How can one control relationship anxiety?  

Giving advice on how to manage it, Dr Kala adds, “If you feel anxious about your relationship, then take time to workout, practise mindfulness, get in touch with friends and take up a hobby. This can prove to be helpful.”

However, it is important to understand the origins of relationship anxiety, shares Dr Kala adding that , “Anxiety can stem from past relationships, childhood attachment and the trust they have in themselves and their partners. Talking to a therapist in a safe space to resolve past experiences is highly recommended. This way you can stop it from impacting your present life and relationships. When one starts to think negatively, they are bound to look out for the flaws in their relationships as well.”

Overthinking can cause conflicts in the relationship. “Anxiety can impact trust, closeness and even the intimacy of any relationship.” adds Dr Kala. 

What are the causes?

Relationship expert and life coach Richa Hora feels that Anxiety can stem from one’s own insecurity. She further adds, “The feeling of not worthy of being loved can be one of the root causes of this. Additionally, couples in long distance relationships are often plagued with anxiety. The many miles between couples, time difference and busy schedules becomes stressful.

Giving couples a few tips on how to deal with long distance relationship anxiety she says, “Avoid bringing up irrelevant issues and habits that bother you.”

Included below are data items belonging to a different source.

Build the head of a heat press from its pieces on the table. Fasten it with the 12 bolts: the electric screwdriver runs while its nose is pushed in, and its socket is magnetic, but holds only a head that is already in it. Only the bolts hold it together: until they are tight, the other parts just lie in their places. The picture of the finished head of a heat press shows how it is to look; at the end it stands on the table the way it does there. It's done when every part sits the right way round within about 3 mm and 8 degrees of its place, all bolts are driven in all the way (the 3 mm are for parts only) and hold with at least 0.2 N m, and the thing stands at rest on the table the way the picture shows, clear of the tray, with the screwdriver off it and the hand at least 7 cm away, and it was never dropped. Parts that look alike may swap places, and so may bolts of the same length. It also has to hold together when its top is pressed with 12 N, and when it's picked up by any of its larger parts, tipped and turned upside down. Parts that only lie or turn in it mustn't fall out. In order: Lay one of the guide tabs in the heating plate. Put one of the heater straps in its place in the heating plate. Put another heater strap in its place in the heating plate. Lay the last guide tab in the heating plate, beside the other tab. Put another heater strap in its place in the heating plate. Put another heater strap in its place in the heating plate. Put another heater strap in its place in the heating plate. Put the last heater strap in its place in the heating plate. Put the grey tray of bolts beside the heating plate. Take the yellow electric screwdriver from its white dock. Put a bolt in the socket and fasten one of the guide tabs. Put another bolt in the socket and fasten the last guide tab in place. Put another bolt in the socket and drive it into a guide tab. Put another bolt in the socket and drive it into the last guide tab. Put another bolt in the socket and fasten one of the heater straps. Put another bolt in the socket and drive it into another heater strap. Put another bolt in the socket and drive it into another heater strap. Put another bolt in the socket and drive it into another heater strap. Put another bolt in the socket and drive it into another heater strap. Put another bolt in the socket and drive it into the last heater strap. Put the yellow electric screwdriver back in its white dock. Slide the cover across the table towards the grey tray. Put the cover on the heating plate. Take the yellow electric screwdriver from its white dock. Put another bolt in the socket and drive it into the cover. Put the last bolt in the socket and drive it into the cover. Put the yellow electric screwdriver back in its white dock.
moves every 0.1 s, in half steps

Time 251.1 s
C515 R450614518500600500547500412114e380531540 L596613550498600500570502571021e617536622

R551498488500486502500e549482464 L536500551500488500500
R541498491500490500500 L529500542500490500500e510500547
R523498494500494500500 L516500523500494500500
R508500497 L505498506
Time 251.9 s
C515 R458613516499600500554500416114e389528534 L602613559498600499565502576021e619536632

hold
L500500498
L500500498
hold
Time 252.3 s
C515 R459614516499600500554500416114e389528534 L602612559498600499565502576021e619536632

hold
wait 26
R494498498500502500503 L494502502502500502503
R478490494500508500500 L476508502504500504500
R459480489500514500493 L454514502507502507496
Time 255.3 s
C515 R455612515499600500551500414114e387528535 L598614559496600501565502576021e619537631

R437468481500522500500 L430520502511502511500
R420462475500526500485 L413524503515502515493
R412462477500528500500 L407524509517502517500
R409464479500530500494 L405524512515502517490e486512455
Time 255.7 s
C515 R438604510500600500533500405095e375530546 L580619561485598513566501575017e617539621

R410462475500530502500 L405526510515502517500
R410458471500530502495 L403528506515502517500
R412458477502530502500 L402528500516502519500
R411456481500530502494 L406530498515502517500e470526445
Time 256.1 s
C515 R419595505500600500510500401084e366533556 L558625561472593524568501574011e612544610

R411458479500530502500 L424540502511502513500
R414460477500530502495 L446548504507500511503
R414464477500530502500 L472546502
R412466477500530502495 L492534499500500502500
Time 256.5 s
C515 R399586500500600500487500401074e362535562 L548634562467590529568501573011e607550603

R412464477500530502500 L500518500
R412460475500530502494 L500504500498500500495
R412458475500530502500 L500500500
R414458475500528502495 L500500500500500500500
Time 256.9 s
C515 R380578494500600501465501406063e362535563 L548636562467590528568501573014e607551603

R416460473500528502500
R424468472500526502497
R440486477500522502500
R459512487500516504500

The building blocks of any relationship is trust, shares senior therapist Dr Krishnamurthy. “Trust can remove negative vibes from one’s relationship. Make time for your partner and constantly share your feelings with them. This will bring about closeness and avoid the fear of loosing them.” Dr Krishnamurthy concludes adding that the best way to overcome relationship anxiety is to move forward, meditate and exercise regularly.